No Global State of Democracy (GSoD) Initiative, a Índia consta em 66.º lugar em 2022 (era 50.º em 2017). O Instituto V-Dem [da Suécia], no seu último relatório sobre democracia, considera que a Índia se tornou uma “autocracia eleitoral”.

Quais são as razões para esta quebra dos pergaminhos democráticos do regime político indiano? Desde logo, o nacionalismo religioso hindu do BJP que tem crescido eleitoralmente com a promoção de um apartheid de base religiosa. Num recente comício, Modi voltou a utilizar retórica de ódio, chamando os muçulmanos de “infiltrados”.
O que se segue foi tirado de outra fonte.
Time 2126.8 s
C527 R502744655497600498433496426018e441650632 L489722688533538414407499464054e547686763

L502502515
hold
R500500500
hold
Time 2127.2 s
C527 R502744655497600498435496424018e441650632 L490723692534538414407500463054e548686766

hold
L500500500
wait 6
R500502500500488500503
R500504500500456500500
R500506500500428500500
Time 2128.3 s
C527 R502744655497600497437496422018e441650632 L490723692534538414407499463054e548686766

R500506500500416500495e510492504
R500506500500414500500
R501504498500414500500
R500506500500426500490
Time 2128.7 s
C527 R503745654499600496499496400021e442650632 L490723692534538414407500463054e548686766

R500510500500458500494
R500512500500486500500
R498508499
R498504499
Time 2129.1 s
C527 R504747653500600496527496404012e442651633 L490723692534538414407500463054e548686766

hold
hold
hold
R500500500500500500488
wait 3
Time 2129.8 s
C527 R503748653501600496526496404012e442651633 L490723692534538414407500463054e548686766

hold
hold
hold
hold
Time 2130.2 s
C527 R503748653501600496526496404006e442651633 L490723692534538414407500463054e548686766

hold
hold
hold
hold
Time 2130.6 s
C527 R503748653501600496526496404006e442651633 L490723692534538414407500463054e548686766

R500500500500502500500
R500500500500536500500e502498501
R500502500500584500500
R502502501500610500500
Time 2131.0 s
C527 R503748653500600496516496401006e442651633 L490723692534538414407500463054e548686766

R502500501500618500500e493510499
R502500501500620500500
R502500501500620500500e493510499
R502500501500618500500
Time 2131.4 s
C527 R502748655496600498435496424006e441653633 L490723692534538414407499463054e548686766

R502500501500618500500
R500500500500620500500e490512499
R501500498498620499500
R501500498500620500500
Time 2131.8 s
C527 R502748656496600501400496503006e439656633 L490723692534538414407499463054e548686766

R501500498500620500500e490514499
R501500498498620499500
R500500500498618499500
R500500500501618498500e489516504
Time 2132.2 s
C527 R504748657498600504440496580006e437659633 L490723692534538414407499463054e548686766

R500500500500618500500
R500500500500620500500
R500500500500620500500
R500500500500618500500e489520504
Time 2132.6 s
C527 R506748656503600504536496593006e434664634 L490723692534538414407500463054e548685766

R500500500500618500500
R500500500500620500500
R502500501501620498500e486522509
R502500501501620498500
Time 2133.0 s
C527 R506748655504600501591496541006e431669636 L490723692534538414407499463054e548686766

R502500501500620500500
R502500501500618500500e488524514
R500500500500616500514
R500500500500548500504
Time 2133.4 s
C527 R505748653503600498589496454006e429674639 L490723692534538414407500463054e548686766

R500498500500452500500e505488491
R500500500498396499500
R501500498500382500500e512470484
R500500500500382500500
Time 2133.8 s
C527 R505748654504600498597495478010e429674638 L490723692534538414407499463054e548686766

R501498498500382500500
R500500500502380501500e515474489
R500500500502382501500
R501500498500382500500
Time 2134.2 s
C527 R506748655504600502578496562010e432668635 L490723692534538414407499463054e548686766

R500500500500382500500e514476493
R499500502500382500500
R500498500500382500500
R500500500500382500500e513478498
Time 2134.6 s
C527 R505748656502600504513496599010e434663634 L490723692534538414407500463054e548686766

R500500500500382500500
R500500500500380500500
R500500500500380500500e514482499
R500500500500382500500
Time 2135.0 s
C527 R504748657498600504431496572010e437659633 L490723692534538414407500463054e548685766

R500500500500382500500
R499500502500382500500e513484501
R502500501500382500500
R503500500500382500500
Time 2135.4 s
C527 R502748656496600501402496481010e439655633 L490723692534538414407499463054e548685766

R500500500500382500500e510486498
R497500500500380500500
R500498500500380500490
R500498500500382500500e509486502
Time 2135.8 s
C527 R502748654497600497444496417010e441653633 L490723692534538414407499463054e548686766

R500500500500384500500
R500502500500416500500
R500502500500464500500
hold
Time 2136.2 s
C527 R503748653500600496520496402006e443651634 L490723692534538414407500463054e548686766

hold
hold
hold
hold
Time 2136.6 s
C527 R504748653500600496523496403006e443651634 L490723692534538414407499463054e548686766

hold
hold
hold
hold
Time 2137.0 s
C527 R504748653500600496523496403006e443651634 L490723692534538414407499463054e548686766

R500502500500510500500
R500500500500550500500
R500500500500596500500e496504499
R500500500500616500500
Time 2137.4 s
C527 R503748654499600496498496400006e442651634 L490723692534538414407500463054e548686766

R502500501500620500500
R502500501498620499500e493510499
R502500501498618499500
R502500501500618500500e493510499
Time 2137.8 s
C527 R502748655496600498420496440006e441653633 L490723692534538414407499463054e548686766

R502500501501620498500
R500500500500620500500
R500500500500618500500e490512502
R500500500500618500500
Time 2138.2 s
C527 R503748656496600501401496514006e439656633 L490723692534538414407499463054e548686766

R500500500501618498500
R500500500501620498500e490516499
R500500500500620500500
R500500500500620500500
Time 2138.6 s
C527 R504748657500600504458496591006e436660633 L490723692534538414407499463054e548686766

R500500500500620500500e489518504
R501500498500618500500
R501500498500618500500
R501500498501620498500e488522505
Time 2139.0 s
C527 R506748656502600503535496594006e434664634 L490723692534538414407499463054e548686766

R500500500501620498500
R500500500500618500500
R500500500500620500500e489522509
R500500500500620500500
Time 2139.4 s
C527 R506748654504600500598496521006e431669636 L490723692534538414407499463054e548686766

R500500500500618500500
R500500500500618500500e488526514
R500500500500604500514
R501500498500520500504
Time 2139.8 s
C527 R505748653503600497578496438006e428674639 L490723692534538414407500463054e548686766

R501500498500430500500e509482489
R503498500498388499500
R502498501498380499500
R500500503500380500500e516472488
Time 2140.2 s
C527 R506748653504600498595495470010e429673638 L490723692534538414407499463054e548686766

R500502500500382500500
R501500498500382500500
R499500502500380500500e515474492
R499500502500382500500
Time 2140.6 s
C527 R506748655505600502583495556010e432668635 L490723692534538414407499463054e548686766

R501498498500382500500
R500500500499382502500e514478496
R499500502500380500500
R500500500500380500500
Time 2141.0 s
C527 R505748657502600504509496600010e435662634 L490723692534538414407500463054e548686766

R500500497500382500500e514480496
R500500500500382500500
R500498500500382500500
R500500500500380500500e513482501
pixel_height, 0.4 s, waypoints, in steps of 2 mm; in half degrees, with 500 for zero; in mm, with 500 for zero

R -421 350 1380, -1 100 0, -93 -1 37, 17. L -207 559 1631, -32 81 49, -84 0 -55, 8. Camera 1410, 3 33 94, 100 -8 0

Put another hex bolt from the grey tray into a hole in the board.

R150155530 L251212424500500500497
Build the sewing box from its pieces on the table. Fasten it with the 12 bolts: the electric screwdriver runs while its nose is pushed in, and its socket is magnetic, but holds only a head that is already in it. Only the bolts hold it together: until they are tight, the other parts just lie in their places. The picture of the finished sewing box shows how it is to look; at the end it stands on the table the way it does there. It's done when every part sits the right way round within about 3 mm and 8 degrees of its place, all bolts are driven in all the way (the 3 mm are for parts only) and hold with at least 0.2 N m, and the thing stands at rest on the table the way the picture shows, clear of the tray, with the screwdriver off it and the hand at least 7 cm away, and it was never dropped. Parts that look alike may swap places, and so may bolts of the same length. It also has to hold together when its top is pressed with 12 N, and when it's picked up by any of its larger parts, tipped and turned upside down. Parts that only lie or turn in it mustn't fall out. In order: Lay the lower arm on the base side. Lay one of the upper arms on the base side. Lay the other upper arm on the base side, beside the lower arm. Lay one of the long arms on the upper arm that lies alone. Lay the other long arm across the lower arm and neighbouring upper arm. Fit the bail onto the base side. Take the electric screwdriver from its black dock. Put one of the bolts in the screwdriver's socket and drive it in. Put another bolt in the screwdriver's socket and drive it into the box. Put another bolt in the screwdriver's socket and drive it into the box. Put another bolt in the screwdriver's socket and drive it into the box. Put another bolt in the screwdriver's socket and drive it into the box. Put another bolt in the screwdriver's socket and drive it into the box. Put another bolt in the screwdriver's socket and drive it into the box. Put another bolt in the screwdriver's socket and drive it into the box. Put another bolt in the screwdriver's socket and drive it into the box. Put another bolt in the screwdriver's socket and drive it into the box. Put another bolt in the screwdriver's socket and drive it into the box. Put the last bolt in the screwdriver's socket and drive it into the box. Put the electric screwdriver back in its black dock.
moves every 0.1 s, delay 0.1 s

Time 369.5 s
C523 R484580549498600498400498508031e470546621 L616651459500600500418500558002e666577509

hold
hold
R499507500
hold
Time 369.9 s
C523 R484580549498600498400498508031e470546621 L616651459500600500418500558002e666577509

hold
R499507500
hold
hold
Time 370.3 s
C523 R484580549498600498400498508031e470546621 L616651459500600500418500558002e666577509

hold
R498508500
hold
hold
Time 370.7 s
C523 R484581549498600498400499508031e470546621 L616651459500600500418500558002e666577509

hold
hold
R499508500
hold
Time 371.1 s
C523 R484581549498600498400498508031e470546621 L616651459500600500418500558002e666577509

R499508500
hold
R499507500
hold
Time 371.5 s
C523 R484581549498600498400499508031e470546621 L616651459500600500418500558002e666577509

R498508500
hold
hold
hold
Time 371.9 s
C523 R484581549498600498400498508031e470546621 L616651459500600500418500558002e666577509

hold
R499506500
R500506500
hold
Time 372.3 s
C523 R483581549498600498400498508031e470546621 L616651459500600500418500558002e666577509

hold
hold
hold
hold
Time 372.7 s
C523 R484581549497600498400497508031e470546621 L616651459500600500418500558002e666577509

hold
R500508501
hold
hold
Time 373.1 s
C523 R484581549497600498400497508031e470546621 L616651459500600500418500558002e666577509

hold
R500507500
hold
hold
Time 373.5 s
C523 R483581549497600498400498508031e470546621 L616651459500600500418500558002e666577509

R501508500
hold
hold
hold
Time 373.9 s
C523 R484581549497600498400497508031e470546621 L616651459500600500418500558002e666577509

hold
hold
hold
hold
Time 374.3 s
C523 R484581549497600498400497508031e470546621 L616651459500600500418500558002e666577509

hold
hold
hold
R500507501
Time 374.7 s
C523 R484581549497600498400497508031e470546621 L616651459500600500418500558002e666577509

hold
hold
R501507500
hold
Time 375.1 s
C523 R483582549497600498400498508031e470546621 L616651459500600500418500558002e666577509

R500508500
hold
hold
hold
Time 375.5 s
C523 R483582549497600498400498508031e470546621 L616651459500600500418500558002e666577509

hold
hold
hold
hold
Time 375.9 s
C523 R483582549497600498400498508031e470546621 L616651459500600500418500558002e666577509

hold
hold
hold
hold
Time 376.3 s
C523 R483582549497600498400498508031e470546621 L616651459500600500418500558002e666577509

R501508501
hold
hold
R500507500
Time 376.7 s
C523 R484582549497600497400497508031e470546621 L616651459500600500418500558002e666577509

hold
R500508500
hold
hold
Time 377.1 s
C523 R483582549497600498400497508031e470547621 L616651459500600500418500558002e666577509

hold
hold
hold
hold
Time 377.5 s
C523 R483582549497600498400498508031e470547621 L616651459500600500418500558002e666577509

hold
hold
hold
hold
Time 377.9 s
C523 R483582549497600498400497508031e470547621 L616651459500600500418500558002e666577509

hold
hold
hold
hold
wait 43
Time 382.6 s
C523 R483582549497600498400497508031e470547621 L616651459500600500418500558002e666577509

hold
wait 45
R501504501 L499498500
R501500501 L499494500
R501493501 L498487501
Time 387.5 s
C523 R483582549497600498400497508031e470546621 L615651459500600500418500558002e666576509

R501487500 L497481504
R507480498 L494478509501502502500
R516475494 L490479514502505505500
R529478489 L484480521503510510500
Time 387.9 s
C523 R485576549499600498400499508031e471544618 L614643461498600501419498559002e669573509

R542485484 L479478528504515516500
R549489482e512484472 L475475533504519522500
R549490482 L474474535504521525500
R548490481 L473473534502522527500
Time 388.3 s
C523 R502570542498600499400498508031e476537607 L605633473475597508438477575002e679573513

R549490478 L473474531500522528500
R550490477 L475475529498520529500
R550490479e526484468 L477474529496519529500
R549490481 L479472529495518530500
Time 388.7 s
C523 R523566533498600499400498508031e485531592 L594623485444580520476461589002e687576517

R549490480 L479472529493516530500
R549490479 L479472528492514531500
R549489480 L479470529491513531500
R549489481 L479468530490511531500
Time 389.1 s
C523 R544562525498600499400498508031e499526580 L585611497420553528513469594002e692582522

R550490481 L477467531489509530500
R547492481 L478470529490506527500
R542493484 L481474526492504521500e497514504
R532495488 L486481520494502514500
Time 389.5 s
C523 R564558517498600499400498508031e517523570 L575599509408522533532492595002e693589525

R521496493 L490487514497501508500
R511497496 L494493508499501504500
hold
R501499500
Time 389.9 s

Além disso, o BJP vem exibindo tendências autoritárias, manifestadas em: (i) progressiva centralização do poder, minando a autonomia de instituições como o poder judiciário e a comissão eleitoral; (ii) uso indevido de agências centrais de investigação e financeiras (ex: congelamento das contas bancárias do Partido do Congresso, semanas antes das atuais eleições gerais); (iii) crescente repressão do governo a vozes dissidentes – incluindo jornalistas, ativistas, académicos e políticos da oposição – com  acusações de assédio, detenções arbitrárias e utilização indevida de legislação sobre sedição e antiterrorismo; (iv) censura e controle dos media, por meio de intimidação e pressão sobre jornalistas; (v) imposição de restrições à liberdade na internet, incluindo o bloqueio de acesso a sites e plataformas de informação, e na implementação de medidas de vigilância que violam a privacidade.

Por outro lado, segundo a Amnistia Internacional, “estamos a assistir a uma repressão brutal dos direitos humanos, incluindo através do uso indevido de agências centrais de investigação e financeiras, ataques a protestos pacíficos, detenções arbitrárias, uso de spyware invasivo para vigilância ilegal, suspensão direcionada de líderes da oposição que ousam responsabilizar as autoridades e discriminação sistemática contra minorias religiosas para alimentar a (…) Hindutva”. Para além do tratamento de comunidades marginalizadas, como Dálites e Adivasis, tem havido apelos ao genocídio de muçulmanos, que têm sido linchados por turbas hindus sob alegações de comer ou contrabandear vacas (um animal considerado sagrado para os hindus), casas de muçulmanos foram demolidas, as suas empresas boicotadas e os seus locais de culto incendiados.

A apetência pelo mercado indiano e considerações geoestratégicas (relevância da Índia na estratégia [norte-americana] de “contenção” da China no “Indo-Pacífico”) não justificam que se assobie para o ar enquanto as liberdades civis e a democracia na Índia se deterioram, sendo que o devir próximo não augura nada de bom.